Lianan träumte. Das muntere Geschwätz der Mädchen in der Spinnstube drang mit einem Mal nur noch schwach an ihre Ohren und ihre Hände und Füße arbeiteten ohne ihren Willen. Niemand bemerkte, daß ihr Geist weit fort war, während sie das Spinnrad trat und ihr die Wolle durch die Finger glitt. Ihr Blick war fest auf die faserige Masse gerichtet, die wie ein Strom aus Schnee durch ihre Finger rann. Aber dieser Schnee war warm und nicht so kalt wie der Schnee, der bald vom Himmel fallen und die Erde bedecken würde.
Warum nannte man die Schneezeit die Zeit des Einhorns?

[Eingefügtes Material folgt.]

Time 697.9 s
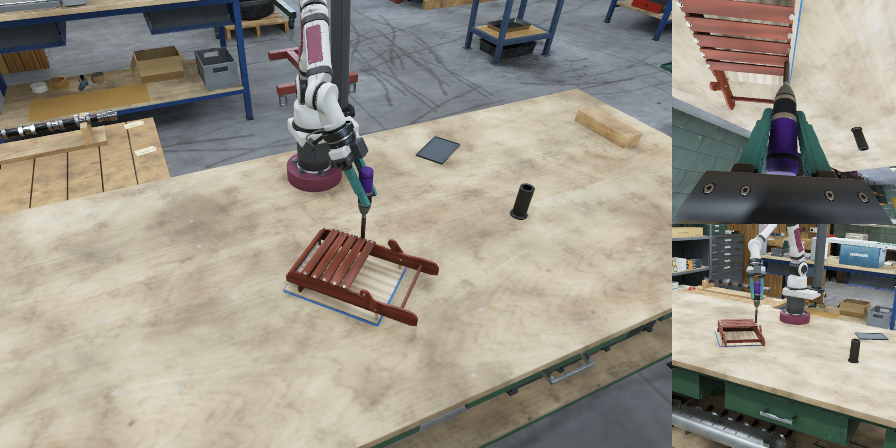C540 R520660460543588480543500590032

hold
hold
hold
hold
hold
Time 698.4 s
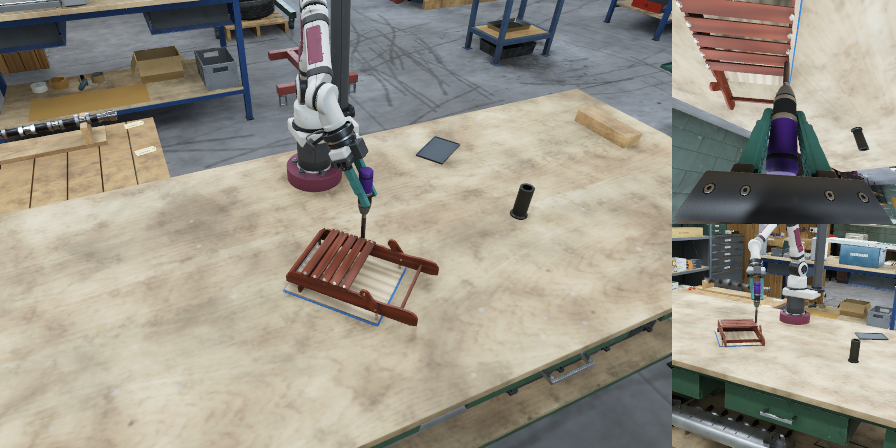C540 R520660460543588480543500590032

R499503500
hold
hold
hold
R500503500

Immer wieder tauchte diese Frage in ihrem Geist auf, in jedem Jahr ihres langen Lebens. Doch eine Antwort darauf hatte sie noch nicht gefunden. Es gab nichts, was die Schneezeit mit einem Einhorn gemein hatte! Nicht einmal die Farbe. Zwar sagte man, das Fell eines Einhorns habe die Farbe des fallenden Schnees, doch das stimmte nicht. Lianan wußte das, denn sie hatte ein Einhorn gesehen. Seitdem war kein Tag verstrichen, an dem sie nicht an das Geschöpf und an seine Schönheit gedacht und sich nach ihm gesehnt hatte.

Lange war es schon her, sehr lange! Mehr als vierzig Schneezeiten war seitdem über das Land gekommen. Und doch erinnerte sie sich an das Einhorn, wie es plötzlich, aus dem Nichts kommend, vor ihr gestanden und sie mit Vorwurf in den samtig schwarzen Augen angesehen hatte. Es war so nah gewesen, daß sie die Wärme seines Körpers hatte fühlen können und sein Fell war so hell gewesen, daß es ihren Augen wehtat und sie sich abwenden mußte.
"Lianan, der Faden ist schon wieder gerissen!" beschwerte sich eine verzweifelte Jungmädchenstimme neben ihr. Lianan kehrte aus ihren Träumen in die Wärme und den Wollgeruch der Spinnstube zurück. "Ein Kobold muß in dem Rad sitzen und den Faden ständig zerreißen", klagte das Mädchen. "Er hat seine Freude daran, mich zu ärgern!"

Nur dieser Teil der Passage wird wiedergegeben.